InStride Health gets $30M investment

By Catherine Robertson Souter
July 5th, 2024
(From left to right): John Voith, CEO and co-founder; Mona Potter, M.D., chief medical officer and co-founder; James McElhiney, chief technical officer and co-founder; and Kathryn Boger, Ph.D., chief clinical officer and co-founder.
(From left to right): John Voith, CEO and co-founder; Mona Potter, M.D., chief medical officer and co-founder; James McElhiney, chief technical officer and co-founder; and Kathryn Boger, Ph.D., chief clinical officer and co-founder.

One area of focus is Maine

Two years after its launch, startup pediatric mental health company, InStride Health, announced the closing of a $30 million funding round. The money, raised from healthcare investors, will be used primarily towards research and development initiatives, said co-founder Kathryn Boger, Ph.D., with a goal of ensuring that the company maintains clinical quality as it expands.

“The $30M investment in the company comes from healthcare investors who have a deep understanding of and appreciation for clinical quality in achieving a company’s mission and in producing a meaningful return on investment,” said Boger, who co-founded the company along with former McLean Hospital colleague Mona Potter, M.D., John Voith, CEO and James McElhiney, CTO.

The investment will help the company build out protocols and refine curriculum, Boger added, to keep the focus on maintaining a high level of consistency in training and delivering services.

“The $30M investment in the company comes from healthcare investors who have a deep understanding of and appreciation for clinical quality in achieving a company's mission and in producing a meaningful return on investment.” Kathryn Boger, Ph.D., co-founder, InStride Health

A company designed to deliver treatment to every child who needs it, InStride was founded by Boger and Potter to bring the model they created as part of McLean’s Anxiety Mastery Program to a wider audience.

“The clinical model was built over nearly a decade,” said Boger, “and was spun out of McLean to form InStride.” McLean supported the launch, with its senior leadership serving as advisors. Mass General Brigham, McLean’s parent company, is also an investor.

The goal for the company, in working with children, teens and young adults (ages 7-22) with anxiety and OCD, is to eventually expand to all 50 states at a time when the numbers of young people dealing with mental health issues has exploded. Currently, they provide care in eight states and employ just under 200 staff members.
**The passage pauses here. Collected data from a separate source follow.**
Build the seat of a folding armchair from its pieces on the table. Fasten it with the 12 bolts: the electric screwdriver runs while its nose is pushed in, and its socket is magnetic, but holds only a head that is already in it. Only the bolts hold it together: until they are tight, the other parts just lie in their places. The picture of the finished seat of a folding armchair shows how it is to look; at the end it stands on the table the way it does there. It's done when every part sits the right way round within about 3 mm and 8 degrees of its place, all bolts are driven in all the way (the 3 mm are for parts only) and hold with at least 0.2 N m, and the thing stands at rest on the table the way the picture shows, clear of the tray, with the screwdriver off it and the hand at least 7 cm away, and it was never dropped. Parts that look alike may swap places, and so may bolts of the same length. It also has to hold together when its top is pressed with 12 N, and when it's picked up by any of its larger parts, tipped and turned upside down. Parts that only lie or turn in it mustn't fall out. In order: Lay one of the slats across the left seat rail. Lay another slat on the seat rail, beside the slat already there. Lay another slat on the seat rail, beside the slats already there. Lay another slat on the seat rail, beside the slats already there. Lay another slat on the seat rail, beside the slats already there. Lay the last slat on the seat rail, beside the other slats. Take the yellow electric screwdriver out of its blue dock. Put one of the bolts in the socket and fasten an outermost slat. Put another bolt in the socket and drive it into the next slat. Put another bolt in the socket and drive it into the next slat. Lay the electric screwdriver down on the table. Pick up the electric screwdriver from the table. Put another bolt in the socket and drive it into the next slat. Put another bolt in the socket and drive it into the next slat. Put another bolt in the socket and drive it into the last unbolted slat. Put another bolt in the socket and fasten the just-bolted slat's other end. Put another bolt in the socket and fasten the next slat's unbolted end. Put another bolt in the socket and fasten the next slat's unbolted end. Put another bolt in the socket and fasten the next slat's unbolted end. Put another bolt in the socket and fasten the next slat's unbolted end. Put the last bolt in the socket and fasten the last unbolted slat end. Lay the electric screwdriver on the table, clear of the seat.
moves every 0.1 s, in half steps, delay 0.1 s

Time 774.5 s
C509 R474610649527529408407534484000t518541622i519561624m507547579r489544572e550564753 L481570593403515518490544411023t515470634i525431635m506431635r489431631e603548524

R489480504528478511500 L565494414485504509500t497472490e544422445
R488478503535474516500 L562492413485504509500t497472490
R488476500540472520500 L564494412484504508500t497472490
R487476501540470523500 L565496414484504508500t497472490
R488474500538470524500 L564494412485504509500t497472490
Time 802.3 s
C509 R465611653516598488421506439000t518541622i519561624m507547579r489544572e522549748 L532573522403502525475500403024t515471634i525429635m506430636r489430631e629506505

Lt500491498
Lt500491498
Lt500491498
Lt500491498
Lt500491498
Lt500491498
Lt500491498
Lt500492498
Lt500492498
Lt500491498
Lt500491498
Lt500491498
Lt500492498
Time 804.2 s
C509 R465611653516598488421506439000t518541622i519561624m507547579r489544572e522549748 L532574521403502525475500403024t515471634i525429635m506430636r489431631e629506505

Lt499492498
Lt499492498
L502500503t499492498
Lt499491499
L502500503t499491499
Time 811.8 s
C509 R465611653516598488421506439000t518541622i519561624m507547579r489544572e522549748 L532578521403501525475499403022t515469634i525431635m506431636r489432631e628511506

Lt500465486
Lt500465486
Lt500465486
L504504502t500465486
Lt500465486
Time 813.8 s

“We’ve talked with so many families over the years whose children were sitting on long waitlists, waiting for care as their symptoms got worse,” said Boger. “We have also talked with families who made big sacrifices, like paying exorbitant fees and driving long distances, to secure mental health care for their children.”

In many cases, she added, the situations did not improve for the children, making the costs feel even more extreme, especially when insurance would not cover it.

“When their children didn’t get relief, they feared there was something wrong with them,” said Boger. “In reality, they just were not in the right treatment. Finding treatment that is backed by research and that is accessible through insurance is almost impossible. We started InStride so we could change that.”

With a completely remote platform and working to include insurance coverage, the care is designed to be able to reach all corners and social-demographic levels of the U.S. Each client works with a three-person team of therapist, psychiatrist, and exposure coach who is available via texting in between sessions. The model is systems-based, working with the child or young adult directly but also with his school, medical team, and family.

“We work with the systems in which they operate, to create a ‘surround sound’ experience so that the child is getting similar messages across the board,” said Boger. “There is nothing more confusing than having a therapist say one thing and the family or school taking a different approach. Parenting a kid with anxiety can be counterintuitive when our instincts tell us to protect our kids. With anxiety or OCD, we want to encourage kids to sit with the stress, to take brave steps forward and to not avoid the feelings.”

So far, results have been promising, according to Boger, with demonstrable reductions for clients in areas of anxiety, depression, and functional impairment. It is an effect that spreads to parents and caregivers.

“This means that, not only are kids, teens, and young adults getting their lives back as a result of this treatment,” she said, “but the family environment is shifting in important ways to support ongoing positive change.”

The financing raised will help the company to expand treatment. One area they hope to focus on with this cycle is Maine, by expanding into new communities and partnering with local entities there.

“We very deliberately expand into new communities,” said Boger. ” Our recent investment will allow us to add to our employee base in Maine…informed by our local partners, cross-state licensure planning, and ongoing needs related to maintaining clinical quality.

Manuela Villa, Ph.D., a referring clinician from Boston Children’s Hospital has worked with the team at InStride since its inception and appreciates the model they are using.

“I have referred many patients to the InStride team because they truly go above and beyond to ensure that all aspects of patient care are addressed, and their unique approach results in excellent patient outcomes and high levels of patient satisfaction,” she said.